1983年リリースの DEF LEPPARD3枚目アルバム「Pyromania(邦題:炎のターゲット)」。

1970年代末~80年代初頭におけるNWOBHMムーブメントの範疇で語られることが多いDEF LEPPARD。

個人的には時期こそ同じくして台頭してきたものの、IRON MAIDENSAXON代表される同ムーブメントのバンド群とは少し異質な存在感を感じるバンドでした。

どのように形容表現すれば良いのか難しいですが、当時のNWOBHMムーブメントのバンド群が持っていた(良い意味での)湿気、泥臭さ、アンダーグラウンド感が一切感じられなったのです。

他のバンドと違って、DEF LEPPARDだけは楽曲、サウンド、ルックスどれをとっても、どこか垢ぬけている印象。

ジメジメとした湿り気を感じさせないカラっと乾いたイメージ、そして何よりも「オシャレ」な感覚を常に醸し出していたように思います。

かといって、後に勢いづいてくるLAメタル(ヘアメタル)のようなチャラチャラ感やわざとらしさは無く。

何とも形容しがたい「常に洗練されたスマートな雰囲気」とでも言うのでしょうか、そんな不思議な印象のバンドでした。

IRON MAIDENやSAXONを聴きながら熱く拳を突き上げる最早信仰にも近いトランス感覚。

パンキッシュで下品と言われても仕方のない歪みまくりのギターサウンド。

それらとは一味違う異質な存在…。

ふと我に返ると、DEF LEPPARDは川の向こう岸で涼し気な顔でミドルテンポ中心の楽曲を余裕をかまして奏でているといった感じ…。

エフェクトかけまくりのギターサウンド、クセの強いヴォーカルの声質。

「テクとか興味ないんで…」と憎らしいほど冷静に言いそうです。

この時代に流行した造語「新人類」というイメージがぴったりなバンド。

そんな感じがしたのです…。

def-leppard-3rd

 

 

 

 

 

「売れるHR/HMアルバムとは」を解く方程式のような作品

今想えば、前述の「不思議な感覚」は偶然の産物などでは決してなく。

アメリカのマーケットでの成功を意識して計算しつくされたマーチャンダイジングによる必然だったように思います。

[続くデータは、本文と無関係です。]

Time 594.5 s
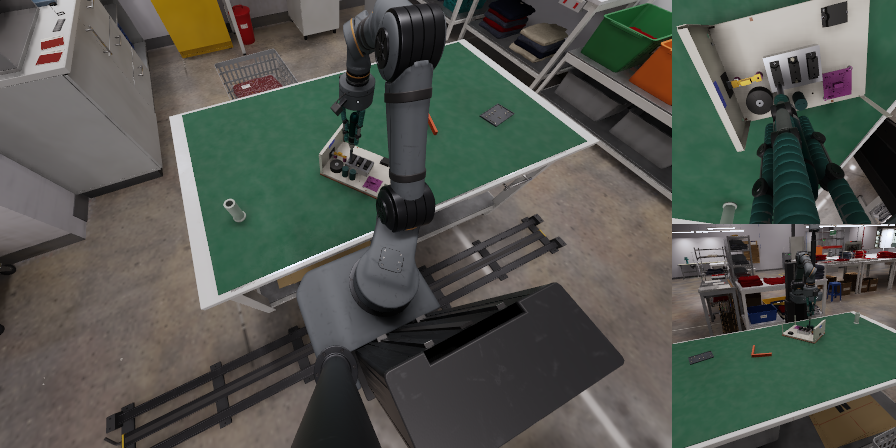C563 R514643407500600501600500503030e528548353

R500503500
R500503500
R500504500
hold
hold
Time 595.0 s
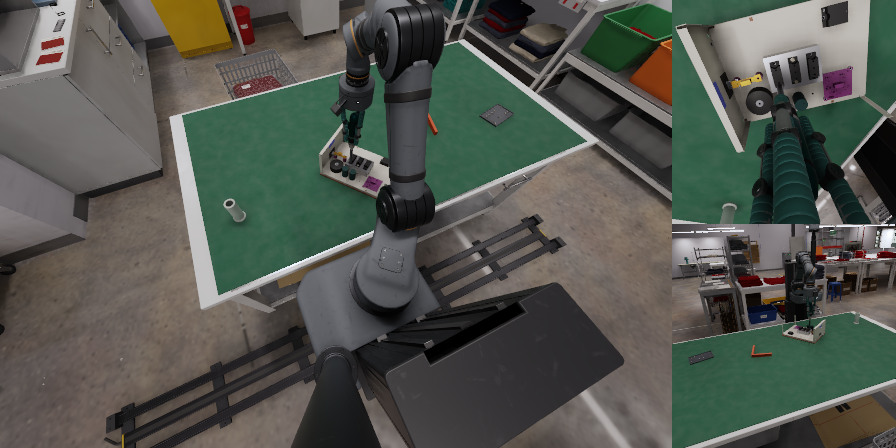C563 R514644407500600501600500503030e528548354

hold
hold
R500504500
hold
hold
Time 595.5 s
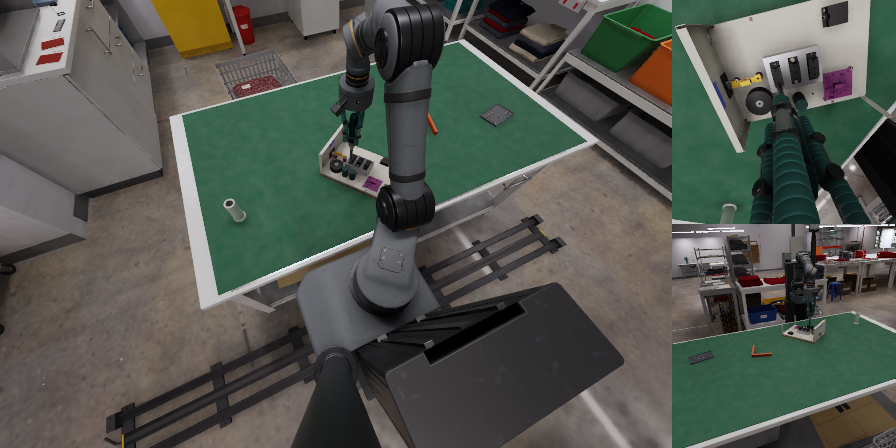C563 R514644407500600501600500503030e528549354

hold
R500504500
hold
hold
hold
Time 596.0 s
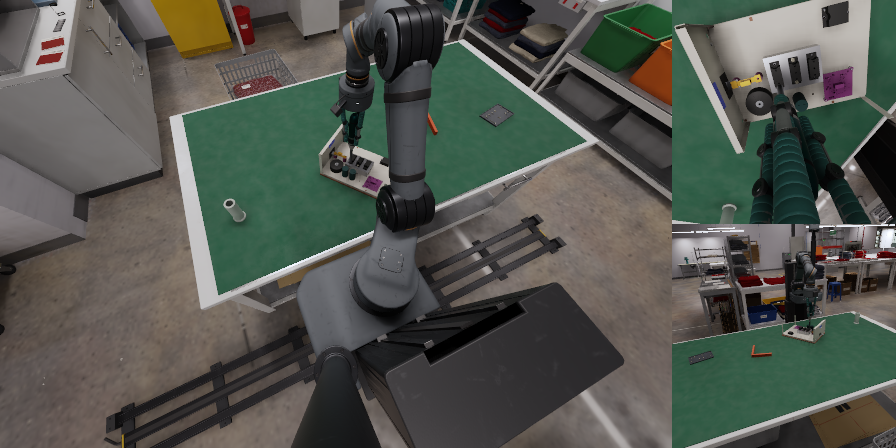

そしてその計算高い戦略は本作3枚目で集大成のように見事に具現化。

DEF LEPPARDというバンドを他のNWOBHMバンドとは明確に差別化させ、オリジナリティを顕在化させることに成功しました。

まさに「売れるHR/HMアルバム」を計算通りに作り出すことに成功したという感じですかね。

憂いを含ませた哀愁のメロディラインを、必要以上に湿気を帯びさせずサラリとお洒落に仕上げていく楽曲作り。

カリスマ化させたギターヒーローを看板とするようなテクニカル路線とは無縁。

最大公約数ウケするメロディの冷静な落ち着いた演奏。

アルバム全曲がシングルカット可能な位に驚異的に練り上げられた完成度とサウンドプロダクションが光ります。

それらは唯一無二のDEF LEPPARD固有のアイデンティティーとなって確立されていきました。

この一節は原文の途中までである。